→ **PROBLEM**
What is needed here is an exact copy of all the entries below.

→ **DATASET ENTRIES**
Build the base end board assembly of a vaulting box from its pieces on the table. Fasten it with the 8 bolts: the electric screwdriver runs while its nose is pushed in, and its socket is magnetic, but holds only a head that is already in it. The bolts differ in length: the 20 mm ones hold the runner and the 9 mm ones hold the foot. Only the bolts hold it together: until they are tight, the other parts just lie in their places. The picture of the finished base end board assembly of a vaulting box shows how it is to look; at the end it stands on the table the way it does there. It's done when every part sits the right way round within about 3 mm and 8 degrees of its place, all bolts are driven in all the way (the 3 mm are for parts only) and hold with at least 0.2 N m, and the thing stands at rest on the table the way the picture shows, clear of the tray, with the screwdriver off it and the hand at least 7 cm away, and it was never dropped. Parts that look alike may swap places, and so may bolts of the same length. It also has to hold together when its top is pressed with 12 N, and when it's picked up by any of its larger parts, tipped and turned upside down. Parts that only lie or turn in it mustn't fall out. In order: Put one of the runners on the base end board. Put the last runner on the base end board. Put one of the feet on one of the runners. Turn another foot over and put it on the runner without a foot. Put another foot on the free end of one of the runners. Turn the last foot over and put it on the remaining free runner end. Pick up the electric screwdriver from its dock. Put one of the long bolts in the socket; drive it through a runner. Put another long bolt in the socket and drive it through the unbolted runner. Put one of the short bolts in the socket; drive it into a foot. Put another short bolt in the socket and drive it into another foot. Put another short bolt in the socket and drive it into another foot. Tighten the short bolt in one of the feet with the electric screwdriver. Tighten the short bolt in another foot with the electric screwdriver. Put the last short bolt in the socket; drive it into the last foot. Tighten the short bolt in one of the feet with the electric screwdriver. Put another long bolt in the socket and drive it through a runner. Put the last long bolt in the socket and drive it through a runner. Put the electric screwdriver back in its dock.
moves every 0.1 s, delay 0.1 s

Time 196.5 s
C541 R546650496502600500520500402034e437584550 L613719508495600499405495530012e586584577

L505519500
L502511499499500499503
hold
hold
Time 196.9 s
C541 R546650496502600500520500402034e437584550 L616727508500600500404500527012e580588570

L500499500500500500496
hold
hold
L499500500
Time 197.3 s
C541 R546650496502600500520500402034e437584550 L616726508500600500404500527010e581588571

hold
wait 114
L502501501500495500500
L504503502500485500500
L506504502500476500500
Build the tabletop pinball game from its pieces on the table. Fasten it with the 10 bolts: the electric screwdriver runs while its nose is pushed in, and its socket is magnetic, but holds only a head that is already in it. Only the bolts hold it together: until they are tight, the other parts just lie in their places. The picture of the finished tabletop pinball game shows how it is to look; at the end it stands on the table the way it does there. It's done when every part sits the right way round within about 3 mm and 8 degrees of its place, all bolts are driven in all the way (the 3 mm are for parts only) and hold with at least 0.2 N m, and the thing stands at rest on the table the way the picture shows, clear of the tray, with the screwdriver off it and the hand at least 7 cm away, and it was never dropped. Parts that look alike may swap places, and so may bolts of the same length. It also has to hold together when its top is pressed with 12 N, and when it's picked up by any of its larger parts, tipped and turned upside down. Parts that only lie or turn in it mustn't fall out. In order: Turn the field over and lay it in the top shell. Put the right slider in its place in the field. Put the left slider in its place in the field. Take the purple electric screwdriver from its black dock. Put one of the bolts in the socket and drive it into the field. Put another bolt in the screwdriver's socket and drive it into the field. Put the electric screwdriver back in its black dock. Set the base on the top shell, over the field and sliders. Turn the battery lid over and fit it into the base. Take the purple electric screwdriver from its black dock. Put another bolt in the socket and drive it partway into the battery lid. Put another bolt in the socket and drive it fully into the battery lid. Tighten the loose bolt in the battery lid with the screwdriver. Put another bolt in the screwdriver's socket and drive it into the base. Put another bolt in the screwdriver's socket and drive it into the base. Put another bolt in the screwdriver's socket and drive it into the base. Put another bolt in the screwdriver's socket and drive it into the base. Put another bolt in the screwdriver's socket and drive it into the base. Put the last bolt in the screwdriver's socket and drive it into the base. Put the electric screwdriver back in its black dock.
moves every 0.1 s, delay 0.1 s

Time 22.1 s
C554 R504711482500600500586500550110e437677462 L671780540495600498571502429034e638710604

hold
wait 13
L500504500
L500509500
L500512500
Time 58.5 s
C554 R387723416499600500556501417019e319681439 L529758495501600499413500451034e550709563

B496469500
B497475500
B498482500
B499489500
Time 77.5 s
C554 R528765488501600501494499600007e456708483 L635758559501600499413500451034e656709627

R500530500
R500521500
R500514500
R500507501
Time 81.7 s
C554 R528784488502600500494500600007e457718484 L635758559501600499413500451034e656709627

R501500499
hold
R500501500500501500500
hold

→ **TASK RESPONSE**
Build the base end board assembly of a vaulting box from its pieces on the table. Fasten it with the 8 bolts: the electric screwdriver runs while its nose is pushed in, and its socket is magnetic, but holds only a head that is already in it. The bolts differ in length: the 20 mm ones hold the runner and the 9 mm ones hold the foot. Only the bolts hold it together: until they are tight, the other parts just lie in their places. The picture of the finished base end board assembly of a vaulting box shows how it is to look; at the end it stands on the table the way it does there. It's done when every part sits the right way round within about 3 mm and 8 degrees of its place, all bolts are driven in all the way (the 3 mm are for parts only) and hold with at least 0.2 N m, and the thing stands at rest on the table the way the picture shows, clear of the tray, with the screwdriver off it and the hand at least 7 cm away, and it was never dropped. Parts that look alike may swap places, and so may bolts of the same length. It also has to hold together when its top is pressed with 12 N, and when it's picked up by any of its larger parts, tipped and turned upside down. Parts that only lie or turn in it mustn't fall out. In order: Put one of the runners on the base end board. Put the last runner on the base end board. Put one of the feet on one of the runners. Turn another foot over and put it on the runner without a foot. Put another foot on the free end of one of the runners. Turn the last foot over and put it on the remaining free runner end. Pick up the electric screwdriver from its dock. Put one of the long bolts in the socket; drive it through a runner. Put another long bolt in the socket and drive it through the unbolted runner. Put one of the short bolts in the socket; drive it into a foot. Put another short bolt in the socket and drive it into another foot. Put another short bolt in the socket and drive it into another foot. Tighten the short bolt in one of the feet with the electric screwdriver. Tighten the short bolt in another foot with the electric screwdriver. Put the last short bolt in the socket; drive it into the last foot. Tighten the short bolt in one of the feet with the electric screwdriver. Put another long bolt in the socket and drive it through a runner. Put the last long bolt in the socket and drive it through a runner. Put the electric screwdriver back in its dock.
moves every 0.1 s, delay 0.1 s

Time 196.5 s
C541 R546650496502600500520500402034e437584550 L613719508495600499405495530012e586584577

L505519500
L502511499499500499503
hold
hold
Time 196.9 s
C541 R546650496502600500520500402034e437584550 L616727508500600500404500527012e580588570

L500499500500500500496
hold
hold
L499500500
Time 197.3 s
C541 R546650496502600500520500402034e437584550 L616726508500600500404500527010e581588571

hold
wait 114
L502501501500495500500
L504503502500485500500
L506504502500476500500
Build the tabletop pinball game from its pieces on the table. Fasten it with the 10 bolts: the electric screwdriver runs while its nose is pushed in, and its socket is magnetic, but holds only a head that is already in it. Only the bolts hold it together: until they are tight, the other parts just lie in their places. The picture of the finished tabletop pinball game shows how it is to look; at the end it stands on the table the way it does there. It's done when every part sits the right way round within about 3 mm and 8 degrees of its place, all bolts are driven in all the way (the 3 mm are for parts only) and hold with at least 0.2 N m, and the thing stands at rest on the table the way the picture shows, clear of the tray, with the screwdriver off it and the hand at least 7 cm away, and it was never dropped. Parts that look alike may swap places, and so may bolts of the same length. It also has to hold together when its top is pressed with 12 N, and when it's picked up by any of its larger parts, tipped and turned upside down. Parts that only lie or turn in it mustn't fall out. In order: Turn the field over and lay it in the top shell. Put the right slider in its place in the field. Put the left slider in its place in the field. Take the purple electric screwdriver from its black dock. Put one of the bolts in the socket and drive it into the field. Put another bolt in the screwdriver's socket and drive it into the field. Put the electric screwdriver back in its black dock. Set the base on the top shell, over the field and sliders. Turn the battery lid over and fit it into the base. Take the purple electric screwdriver from its black dock. Put another bolt in the socket and drive it partway into the battery lid. Put another bolt in the socket and drive it fully into the battery lid. Tighten the loose bolt in the battery lid with the screwdriver. Put another bolt in the screwdriver's socket and drive it into the base. Put another bolt in the screwdriver's socket and drive it into the base. Put another bolt in the screwdriver's socket and drive it into the base. Put another bolt in the screwdriver's socket and drive it into the base. Put another bolt in the screwdriver's socket and drive it into the base. Put the last bolt in the screwdriver's socket and drive it into the base. Put the electric screwdriver back in its black dock.
moves every 0.1 s, delay 0.1 s

Time 22.1 s
C554 R504711482500600500586500550110e437677462 L671780540495600498571502429034e638710604

hold
wait 13
L500504500
L500509500
L500512500
Time 58.5 s
C554 R387723416499600500556501417019e319681439 L529758495501600499413500451034e550709563

B496469500
B497475500
B498482500
B499489500
Time 77.5 s
C554 R528765488501600501494499600007e456708483 L635758559501600499413500451034e656709627

R500530500
R500521500
R500514500
R500507501
Time 81.7 s
C554 R528784488502600500494500600007e457718484 L635758559501600499413500451034e656709627

R501500499
hold
R500501500500501500500
hold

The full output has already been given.